For an acute triangle, begin by rotating the points arbitrarily. Let $x_{\min}, x_{\max}, y_{\min}, y_{\max}$ be the lowest and highest $x$- and $y$-coordinates among the three points; exclude the finitely many orientations where there are ties. Draw the four lines $x = x_{\min}, x=x_{\max}, y = y_{\min}, y = y_{\max}$; each of them passes through one point and together they contain all three (otherwise we'd get an obtuse angle). One of the points lies on two of the lines.
Without loss of generality, $A$ lies on $x = x_{\max}$ and $y = y_{\max}$ and also $x_{\max} - x_{\min} \ge y_{\max} - y_{\min}$. Then erase the line through $y = y_{\max}$ and instead draw the line through $y = y_{\min} + x_{\max} - x_{\min}$. These four lines define a square containing all three points.

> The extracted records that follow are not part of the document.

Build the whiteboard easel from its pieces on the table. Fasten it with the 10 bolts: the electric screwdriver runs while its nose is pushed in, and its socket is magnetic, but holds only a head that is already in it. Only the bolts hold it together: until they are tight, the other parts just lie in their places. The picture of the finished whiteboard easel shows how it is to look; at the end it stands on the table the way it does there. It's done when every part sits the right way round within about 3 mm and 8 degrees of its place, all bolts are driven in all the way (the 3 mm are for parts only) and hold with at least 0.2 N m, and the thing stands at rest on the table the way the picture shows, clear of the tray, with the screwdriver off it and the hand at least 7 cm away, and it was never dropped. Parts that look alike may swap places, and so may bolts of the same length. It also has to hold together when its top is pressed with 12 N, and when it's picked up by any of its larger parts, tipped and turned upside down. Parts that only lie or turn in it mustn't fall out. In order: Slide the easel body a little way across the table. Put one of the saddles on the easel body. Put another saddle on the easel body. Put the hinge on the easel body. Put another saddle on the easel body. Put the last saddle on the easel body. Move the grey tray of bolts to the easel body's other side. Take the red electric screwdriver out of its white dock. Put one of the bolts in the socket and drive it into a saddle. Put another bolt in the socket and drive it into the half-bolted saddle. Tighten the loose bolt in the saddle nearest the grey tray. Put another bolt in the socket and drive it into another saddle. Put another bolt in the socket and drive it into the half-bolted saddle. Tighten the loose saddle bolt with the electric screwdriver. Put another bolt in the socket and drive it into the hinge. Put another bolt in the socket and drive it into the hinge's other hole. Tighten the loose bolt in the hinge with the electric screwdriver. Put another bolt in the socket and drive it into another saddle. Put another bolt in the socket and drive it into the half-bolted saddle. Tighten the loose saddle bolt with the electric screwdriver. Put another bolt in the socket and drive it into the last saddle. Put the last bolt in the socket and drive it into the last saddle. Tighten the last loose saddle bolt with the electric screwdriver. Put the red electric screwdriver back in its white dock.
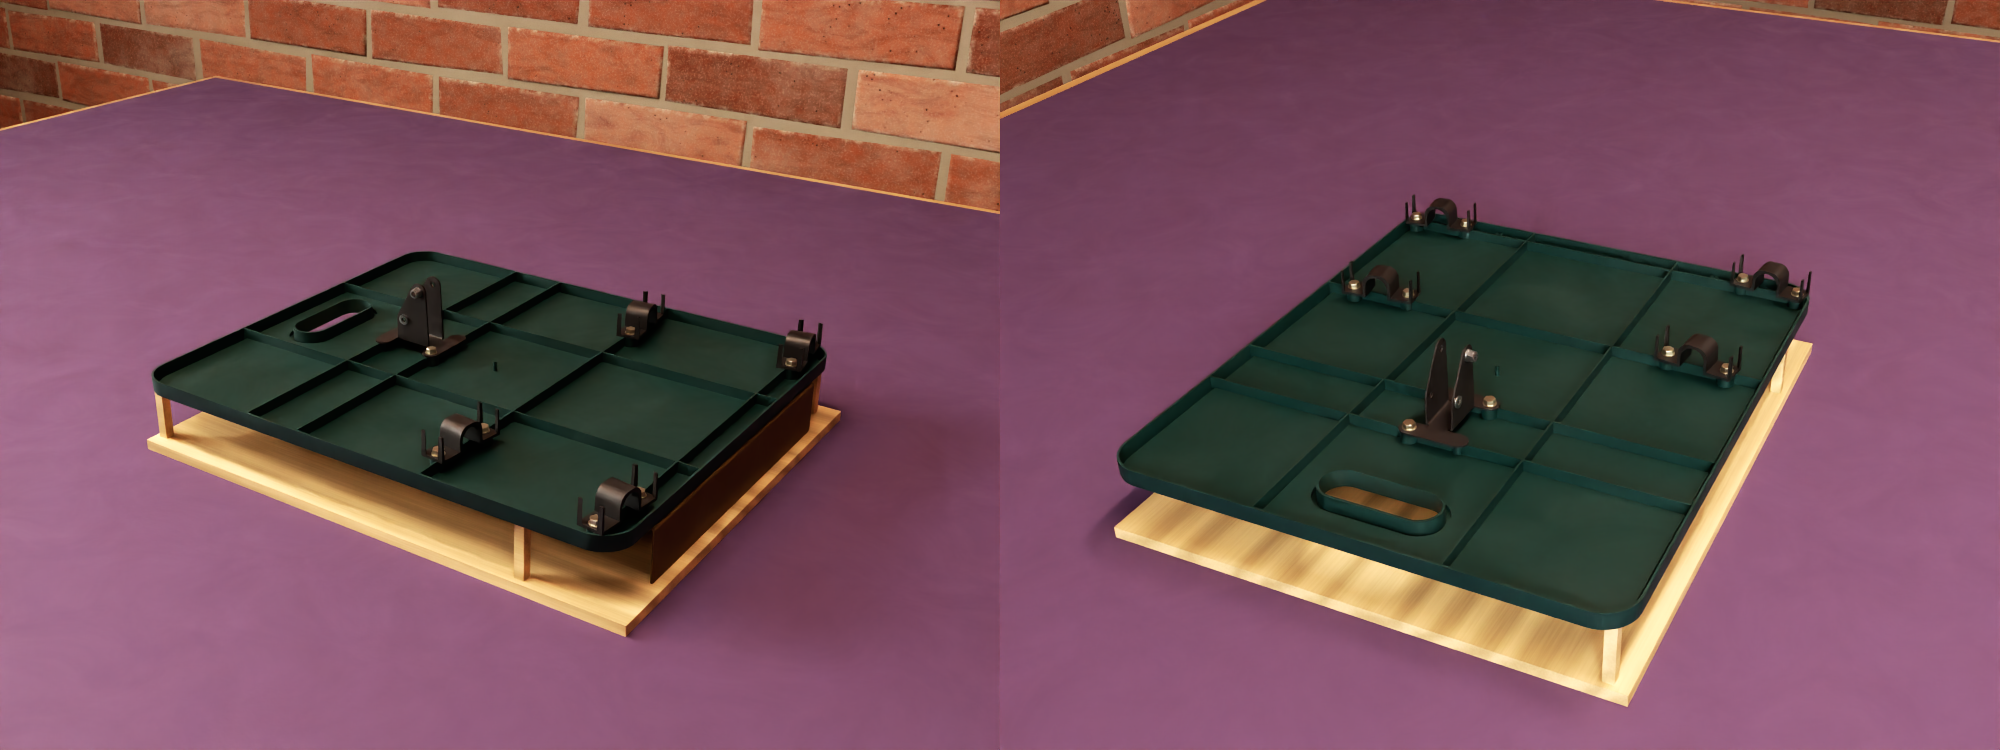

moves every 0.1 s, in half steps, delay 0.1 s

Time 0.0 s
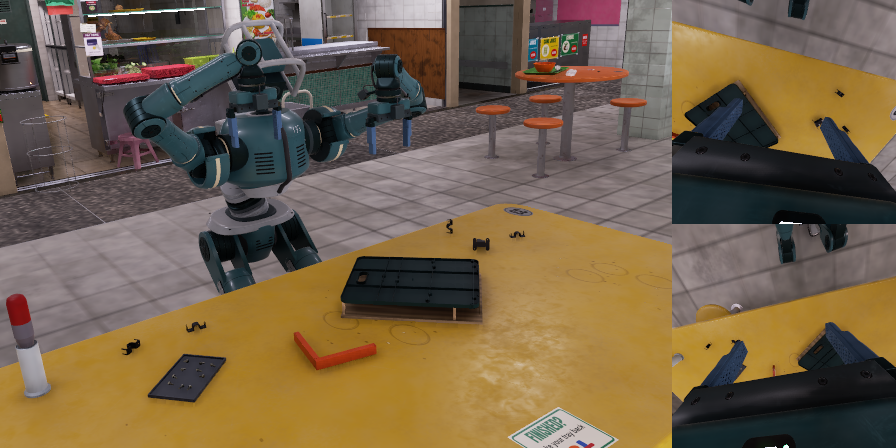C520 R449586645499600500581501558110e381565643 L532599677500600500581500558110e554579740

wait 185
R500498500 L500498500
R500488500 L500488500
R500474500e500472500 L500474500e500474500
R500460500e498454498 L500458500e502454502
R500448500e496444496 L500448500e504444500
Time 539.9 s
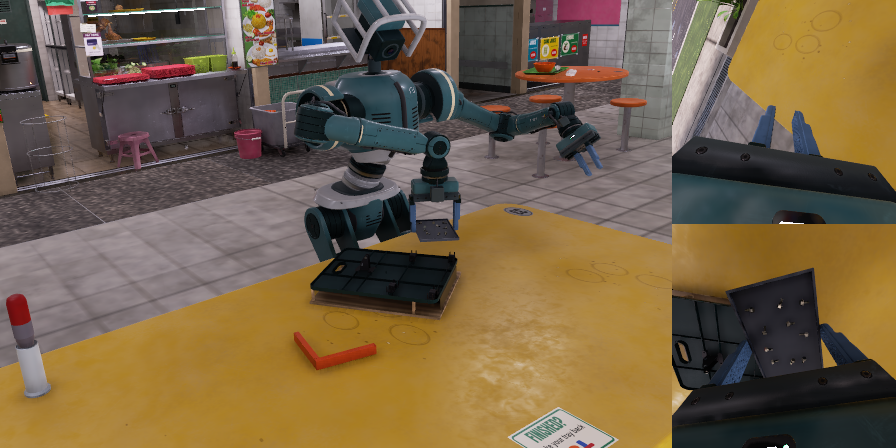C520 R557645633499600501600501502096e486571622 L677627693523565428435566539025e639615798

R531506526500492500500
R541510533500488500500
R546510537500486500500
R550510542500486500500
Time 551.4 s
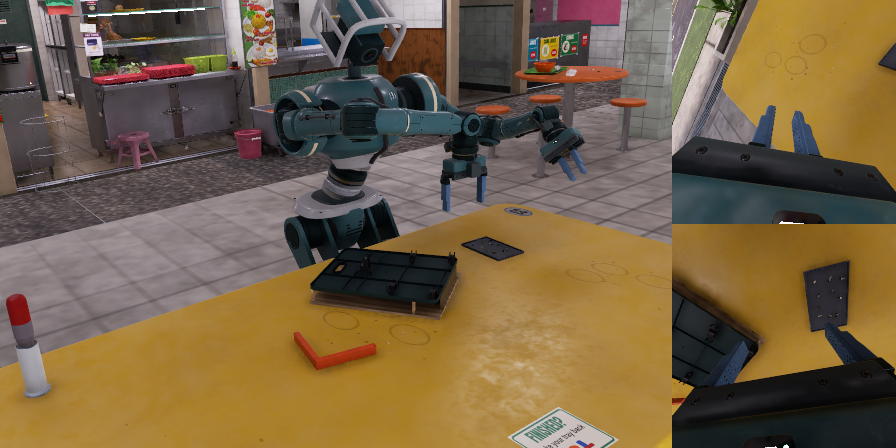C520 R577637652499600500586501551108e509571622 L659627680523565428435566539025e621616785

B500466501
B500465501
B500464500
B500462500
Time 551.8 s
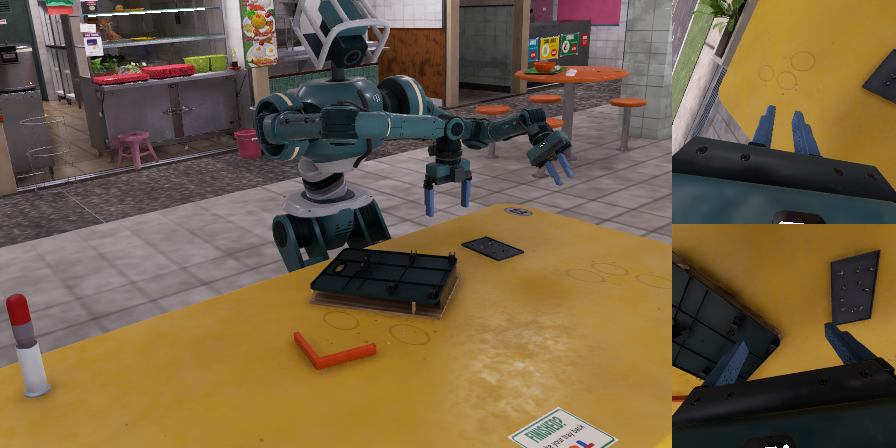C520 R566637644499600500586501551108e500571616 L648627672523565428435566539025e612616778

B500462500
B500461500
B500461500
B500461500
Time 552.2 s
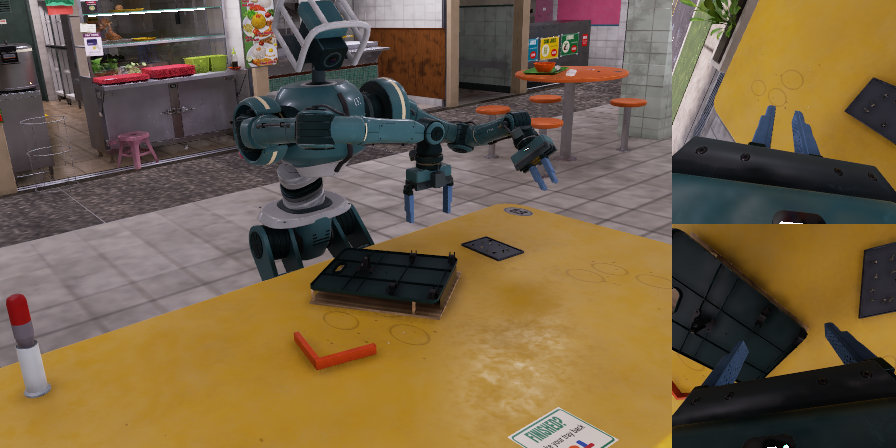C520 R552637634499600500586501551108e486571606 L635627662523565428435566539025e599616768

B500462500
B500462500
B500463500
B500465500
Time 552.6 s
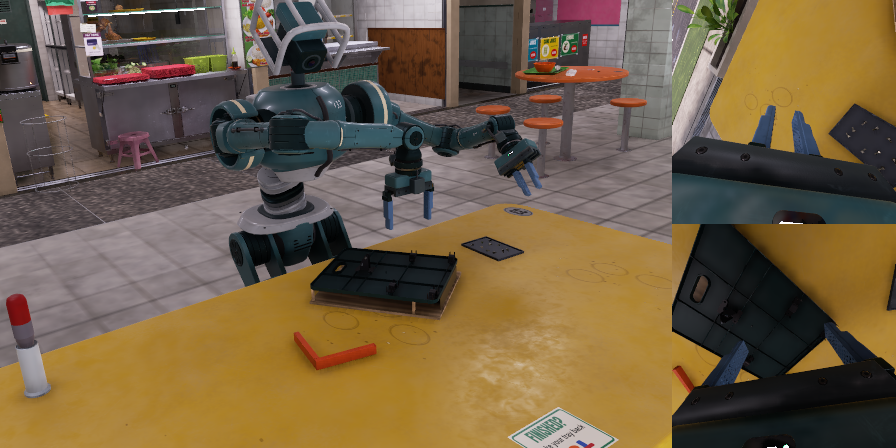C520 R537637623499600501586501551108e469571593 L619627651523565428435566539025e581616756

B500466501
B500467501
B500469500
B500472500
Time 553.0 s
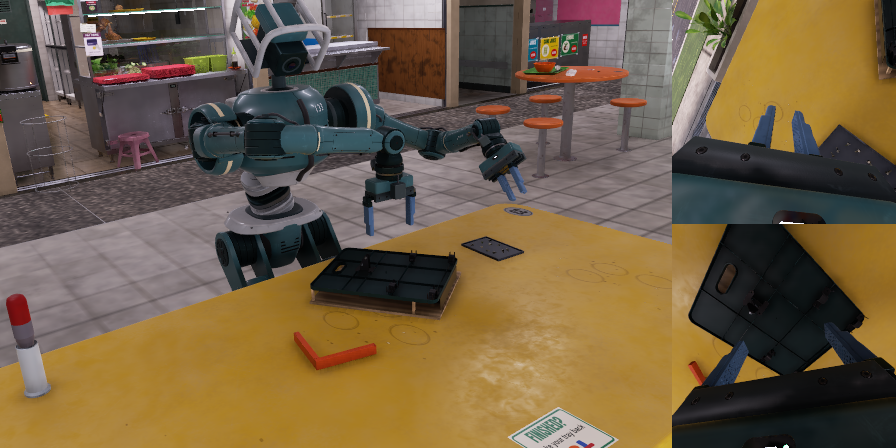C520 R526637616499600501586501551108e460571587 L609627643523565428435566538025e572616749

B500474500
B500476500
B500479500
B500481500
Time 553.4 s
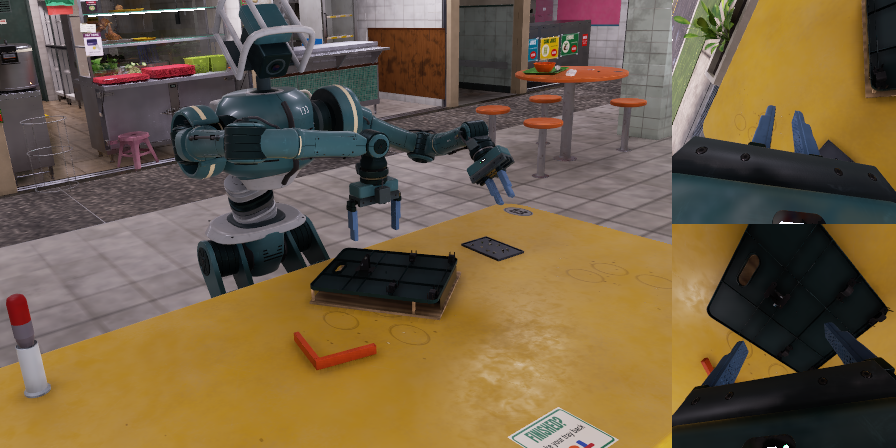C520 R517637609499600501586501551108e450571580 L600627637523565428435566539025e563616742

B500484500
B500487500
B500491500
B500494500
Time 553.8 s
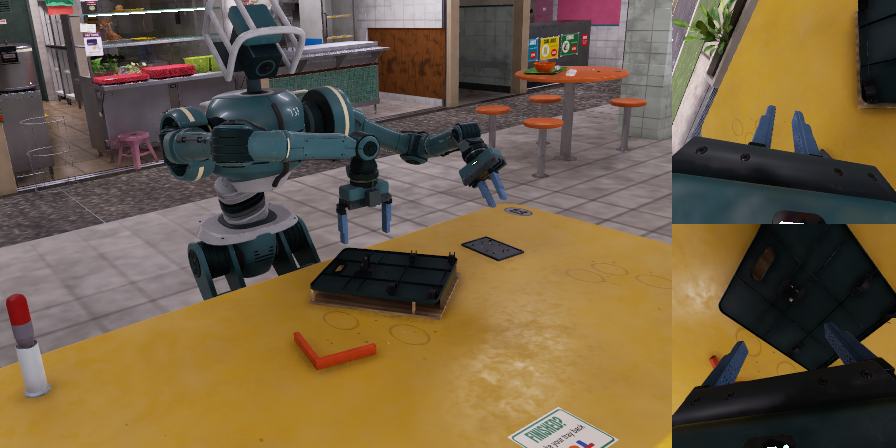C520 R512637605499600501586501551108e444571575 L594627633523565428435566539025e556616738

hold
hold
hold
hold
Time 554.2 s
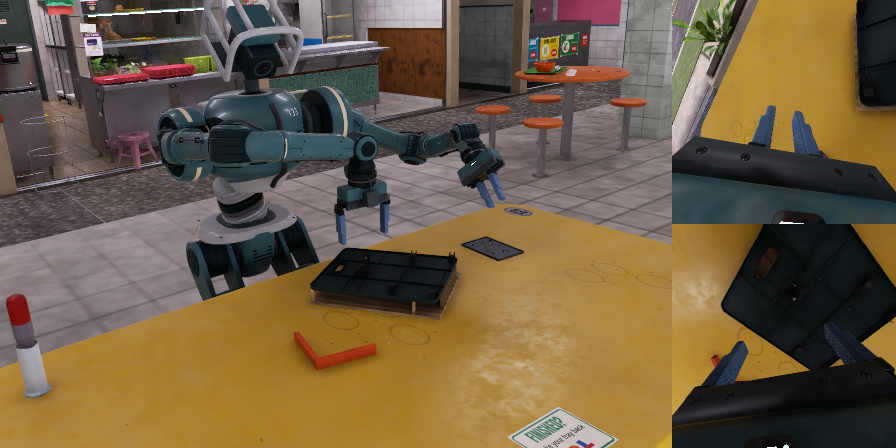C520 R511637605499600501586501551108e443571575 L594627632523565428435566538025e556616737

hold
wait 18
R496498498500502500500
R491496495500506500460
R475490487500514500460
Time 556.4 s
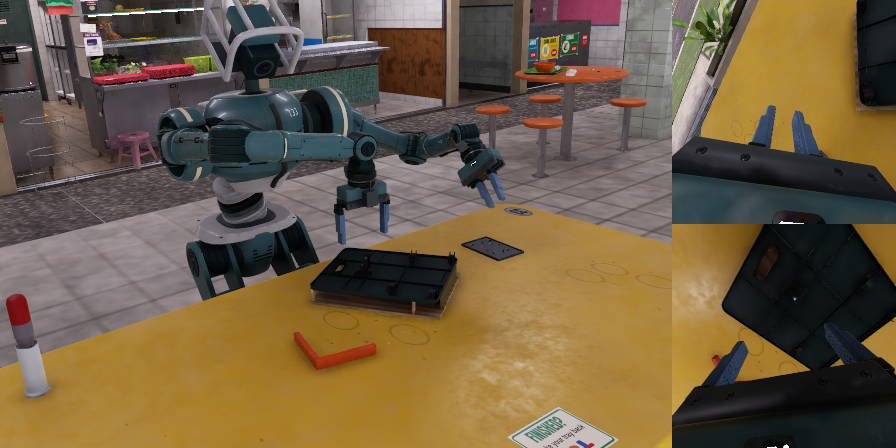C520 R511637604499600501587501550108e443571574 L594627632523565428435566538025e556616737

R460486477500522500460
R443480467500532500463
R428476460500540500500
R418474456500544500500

Since we get this for all but finitely many ways to rotate $A,B,C$ (equivalently, for all but finitely many choices of a horizontal and vertical direction) we get infinitely many squares.
A: Two points are enough if they are ordered - a corner A, and the corner B clockwise from A. This is the minimum, as a square has 4 degrees of feeedom -  center, size, and orientation.
A slighly different question is: whats the minimum number of points such that one and only one square will lie on them. 5 is enough - four corners and somewhere on an edge. Four might be enough.